DAVOS, Switzerland (Fortune) -- The Russians are upset that the
U.S. dollar is the world's principal reserve currency, and this week
in Davos they have been putting forward suggestions for how to fix the
issue. First came Prime Minister Vladimir Putin, who called in a
speech on Wednesday for efforts to "facilitate the emergence of
several reserve currencies."
On Thursday it was the turn of German Gref, a former Economics
Minister who is now CEO of Russia's largest bank, state-owned
Sberbank. His proposal during a panel discussion went even further
than Putin's: In the absence of any serious competitors to the dollar,
he advocated international control of U.S. monetary policy.
The biggest risk facing the world, he said, is that the U.S.
dollar plays a global role but is managed narrowly "in the vested
interests of only one country." In other words, he's pushing for the
U.S. Federal Reserve to be governed more like an international
institution than "merely" as the U.S. central bank.
Pressed by Fortune to explain what he means, Gref acknowledged
that he hasn't yet worked out the mechanisms for how Russia and other
countries would have a formal say in U.S. monetary policy.
But he insisted that the dollar's status as both the U.S. currency
and as a global one is "one of the three to four main reasons for this
crisis." Moreover, if the situation isn't changed, "we will stay in
the same international crisis."
I talked to several Russians and Russian watchers who are
attending the World Economic Forum, and they say that while the
Kremlin has long grumbled the dominance of the dollar, this is the
first time they've heard Russian officials putting forward specific
solutions - including having a say in U.S. monetary policy.

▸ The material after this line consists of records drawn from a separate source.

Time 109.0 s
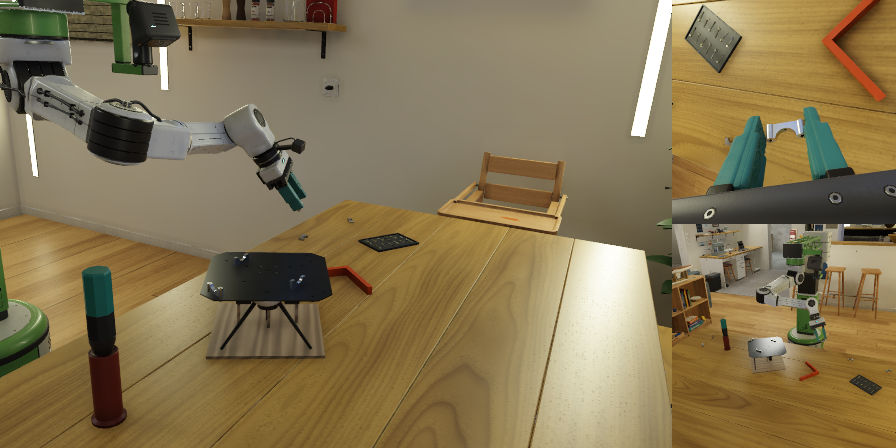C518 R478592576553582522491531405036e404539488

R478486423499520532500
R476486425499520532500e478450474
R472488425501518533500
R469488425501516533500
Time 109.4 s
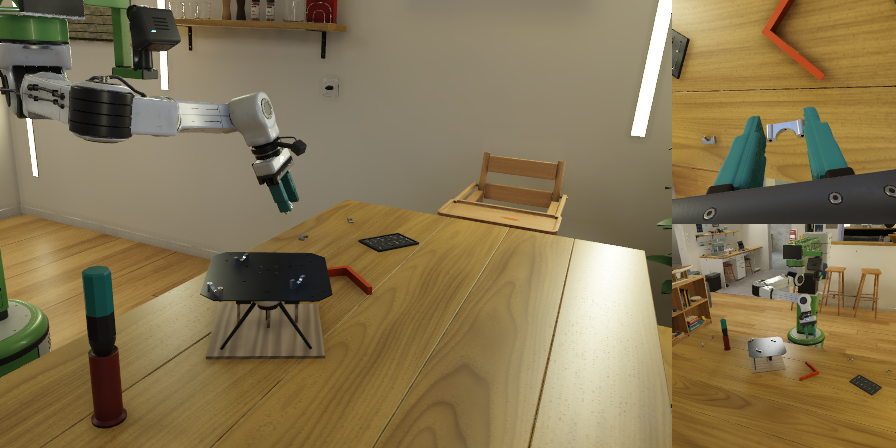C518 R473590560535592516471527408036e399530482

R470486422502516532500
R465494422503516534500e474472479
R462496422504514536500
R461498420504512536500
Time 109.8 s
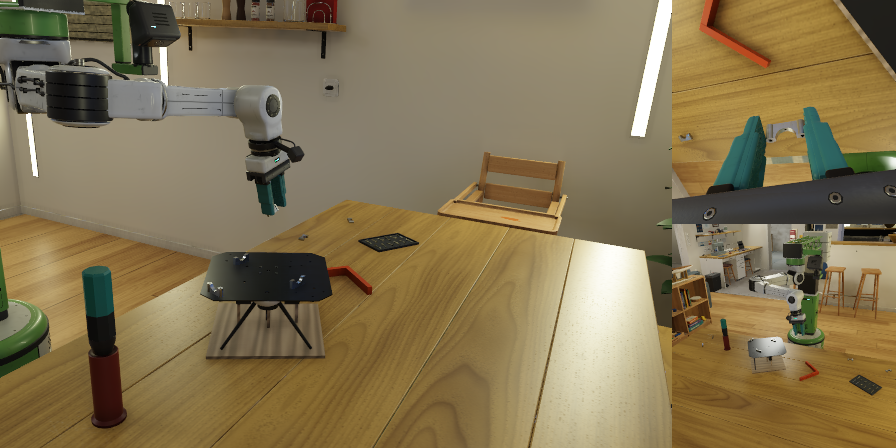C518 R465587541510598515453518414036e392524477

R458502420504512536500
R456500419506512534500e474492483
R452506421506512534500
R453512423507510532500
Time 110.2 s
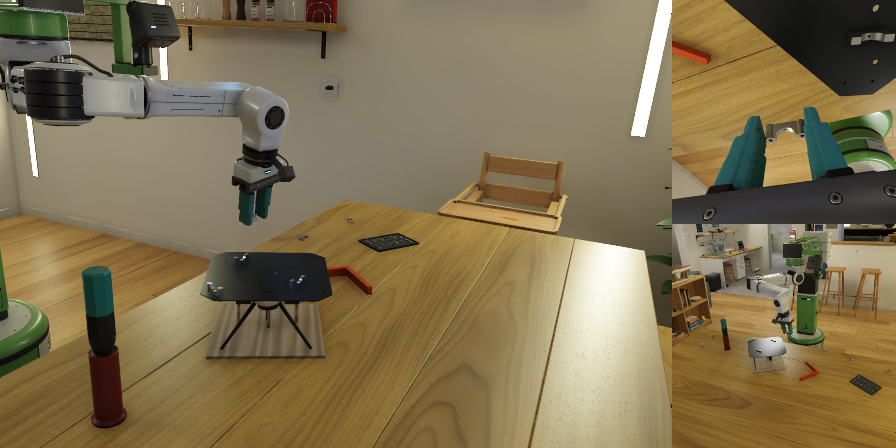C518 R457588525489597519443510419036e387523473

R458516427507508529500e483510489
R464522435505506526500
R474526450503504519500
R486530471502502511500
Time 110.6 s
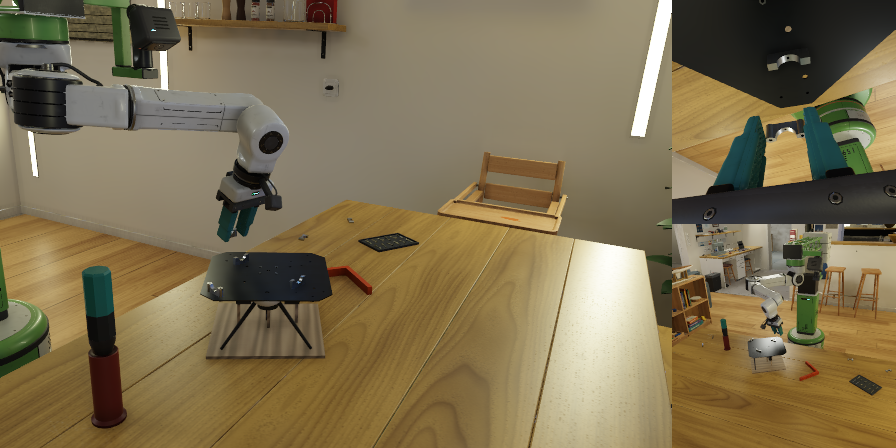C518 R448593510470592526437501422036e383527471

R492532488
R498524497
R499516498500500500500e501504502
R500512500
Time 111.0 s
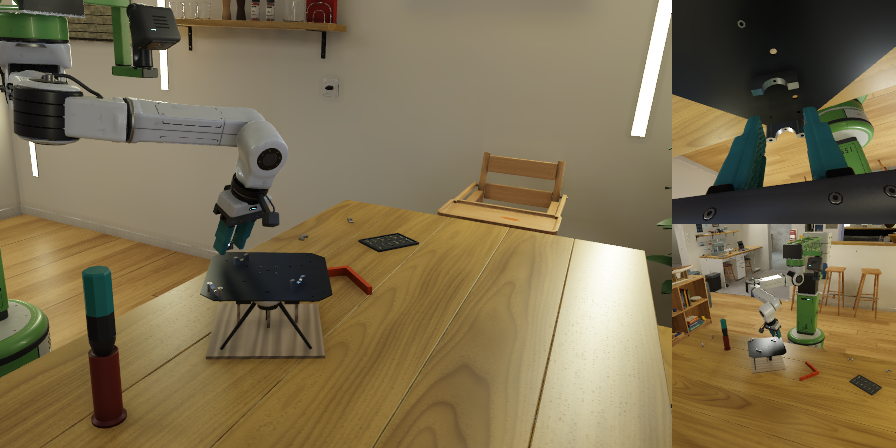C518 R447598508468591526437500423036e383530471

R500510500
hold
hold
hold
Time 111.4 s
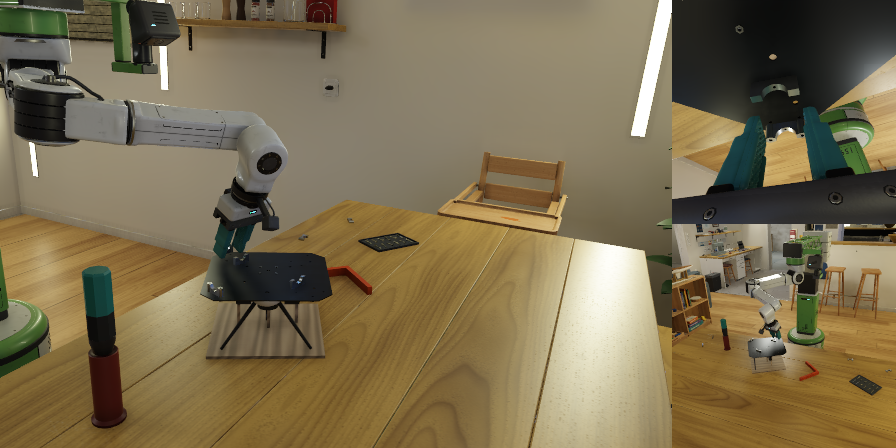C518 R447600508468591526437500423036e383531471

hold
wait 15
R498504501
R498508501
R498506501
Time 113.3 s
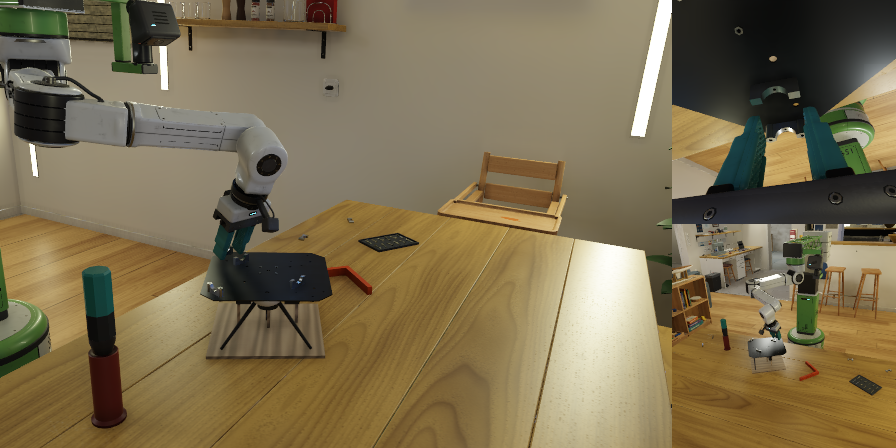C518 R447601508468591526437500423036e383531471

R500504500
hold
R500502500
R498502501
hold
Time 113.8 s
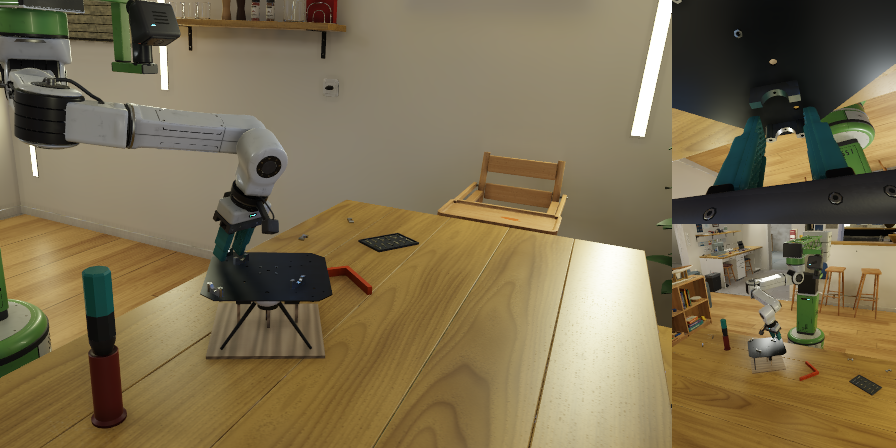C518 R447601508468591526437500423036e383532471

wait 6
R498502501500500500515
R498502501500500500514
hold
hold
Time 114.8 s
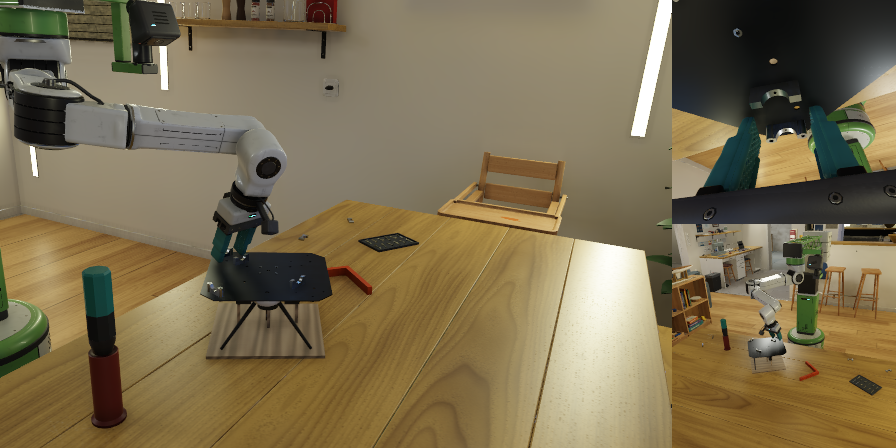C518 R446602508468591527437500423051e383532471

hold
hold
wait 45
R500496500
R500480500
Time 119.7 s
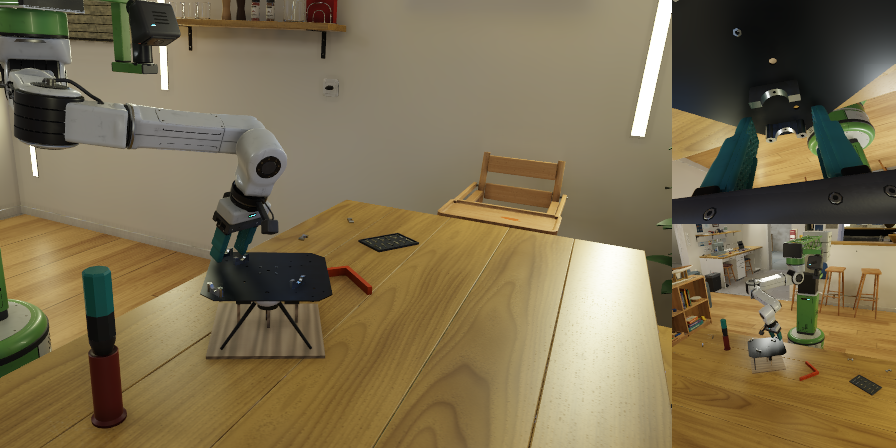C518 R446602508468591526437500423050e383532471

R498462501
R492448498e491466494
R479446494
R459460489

The Russians are chafing about the greenback because it has been
extremely volatile over the past few years - and because their oil and
gas is sold in dollars. And of course, the dollar is a potent
worldwide symbol of American economic and political power, which they
aren't all that crazy about either.
The Russian central bank has tried to mitigate the issue by
devaluing the ruble against a basket of currencies that comprises the
dollar and the euro, rather than just the dollar. When the financial
crisis exploded last fall, the ruble came under heavy selling pressure.
For several weeks, the central bank tried to prop it up, but after
blowing through about $150 billion to no avail, it has since allowed
the Russian currency to devalue gradually.